April 11, 2007
Some of the details of the Duke University rape
case may never be solved, but one thing is startlingly clear: Crystal
Gail Mangum, the woman who accused three college lacrosse players of
locking her in a bathroom and raping her, has had a very troubled
life.
Mangum has been identified by name publicly several
times, including by lawyers during press conferences on the case.
According to North Carolina Department of
Corrections records, she was born on July 18, 1978, to a truck driver.
She grew up the youngest of three children, not far from the house
where she claimed she was assaulted in 2006. Durham is a slow-paced
Southern town with equally large populations of black and white
residents and a history of racial tensions — including those between a
wealthy, predominantly white university community and its poorer black
neighbors.
In 1993, when she was 14 years old, Mangum claimed
to have been kidnapped by three men, driven to a house in Creedmoor,
N.C., 15 miles away from Durham, and raped. She said one of the men
was her boyfriend at the time, and was a physically and emotionally
abusive man seven years older than she was. Creedmoor Police Chief Ted
Pollard said Mangum filed a report on the incident in Aug. 18, 1996,
three years after the rapes allegedly took place. The case, however,
was not pursued, because the accuser backed away from the charges out
of fear for her life, according to her relatives.
Family members still disagree on what really
happened in 1993. The accuser's father has said he believes his
daughter was not raped or injured in that incident, while her mother
has said a rape involving three men in Creedmoor did occur, but said
it happened when her daughter was 17 or 18; Mangum's ex-husband,
Kenneth Nathanial McNeill, has said he believes the 1993 rape
accusations are true.
According to her father, the year after the alleged
Creedmoor rape, Mangum saw a psychiatrist and took prescription
medication for a year because trauma from the assault had left her
suicidal.
After Mangum graduated from high school in 1996,
McNeill, then her fiance, encouraged her to join the Navy because she
wanted to "see the world," he told various news outlets. She began her
two-year active duty in the summer of 1997, marrying McNeill, who is
14 years her senior, in the fall of that year. She was trained to
operate radios in Virginia, then the couple drove out to California
where she was stationed on an ammunition ship. But she was frequently
at sea, leading to ruptures in the marriage. On June 16, 1998, she
accused her husband of taking her into a wooded area and threatening
to kill her, which he has denied doing. When she failed to appear at a
court hearing, the complaint was dismissed. The two separated after 17
months of marriage, and that same year, Mangum was discharged from the
Navy, pregnant by a sailor she has begun a relationship with. That man
would have another child with her as well, but that relationship
wouldn't last.
By 2002, Mangum seems to have given up her dreams
of seeing the world. She was back in her hometown, trying to get a job
as a stripper. In June 2002, she was arrested on a multitude of
charges while working at a topless dance club called Diamond Girls.

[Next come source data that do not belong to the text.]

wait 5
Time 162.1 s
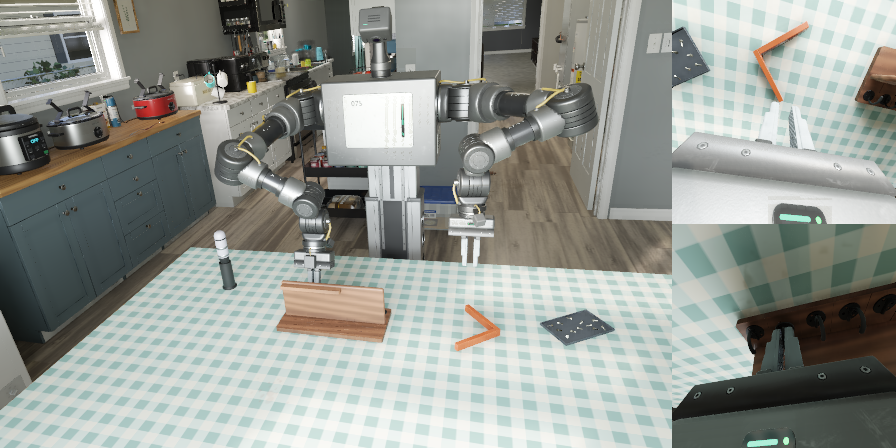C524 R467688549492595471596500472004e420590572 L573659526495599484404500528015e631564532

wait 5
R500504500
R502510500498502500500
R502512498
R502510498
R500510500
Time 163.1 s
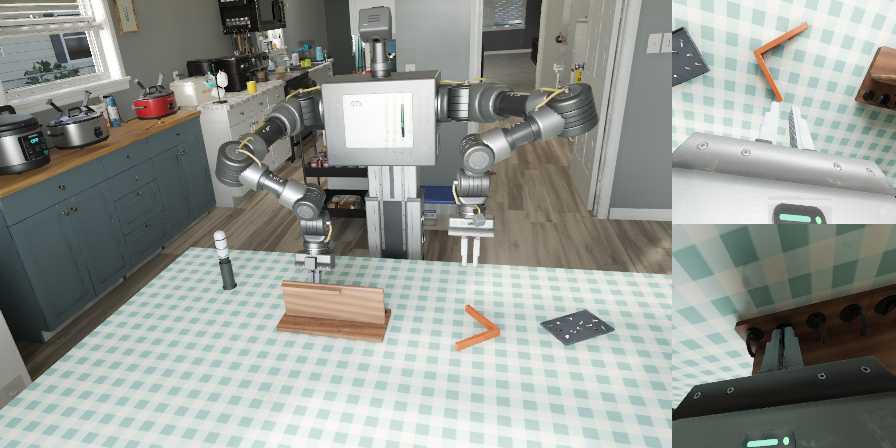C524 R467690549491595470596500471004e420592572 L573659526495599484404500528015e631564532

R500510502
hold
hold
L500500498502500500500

According to police, she removed a customer's keys to his taxicab
while giving him a lap dance, then stole the taxi while he was in the
bathroom. Police chased her at speeds up to 70 miles per hour —
frequently in the wrong lane — and when an officer tried to approach
her, she barely missed running him over, and struck his patrol car
instead. She tried to escape again, but a flat tire ended the second
leg of her getaway. Finally in custody, she was found to have a
blood-alcohol content of 0.19 (the state limit is 0.08). While being
questioned, Mangum passed out and was taken to a hospital.

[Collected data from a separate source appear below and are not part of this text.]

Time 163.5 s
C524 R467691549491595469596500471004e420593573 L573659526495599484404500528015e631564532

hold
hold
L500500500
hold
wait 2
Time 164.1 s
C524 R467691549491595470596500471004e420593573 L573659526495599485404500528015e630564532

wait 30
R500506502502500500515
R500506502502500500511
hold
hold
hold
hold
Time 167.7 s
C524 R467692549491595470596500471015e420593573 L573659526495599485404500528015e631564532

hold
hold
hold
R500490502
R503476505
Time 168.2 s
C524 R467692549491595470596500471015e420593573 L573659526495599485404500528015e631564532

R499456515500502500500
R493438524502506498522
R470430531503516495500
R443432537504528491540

In the end, Mangum had racked up 10 charges,
including driving while impaired, driving with a revoked license (her
license has been suspended three times), eluding police, reckless
driving, failure to heed a siren and lights, assault on an officer and
larceny of a motor vehicle. In 2003, she pleaded guilty to four
misdemeanors: larceny, speeding to elude arrest, assault on a
government official and DWI. She served three weekends in jail, was
placed on two years' probation and paid $4,200 in restitution and
court fees.
But the portrait of an out-of-control, unstable
woman with a drinking problem isn't accurate, according to relatives,
who have described Mangum as a hardworking single mom running herself
ragged trying to support her children and improve her life. In 2004,
she earned an associate's degree from Durham Technical Community
College. At the time of the Duke lacrosse rape allegations, she was in
her second year as a full-time student at North Carolina Central
University, studying police psychology and maintaining a 3.0 average.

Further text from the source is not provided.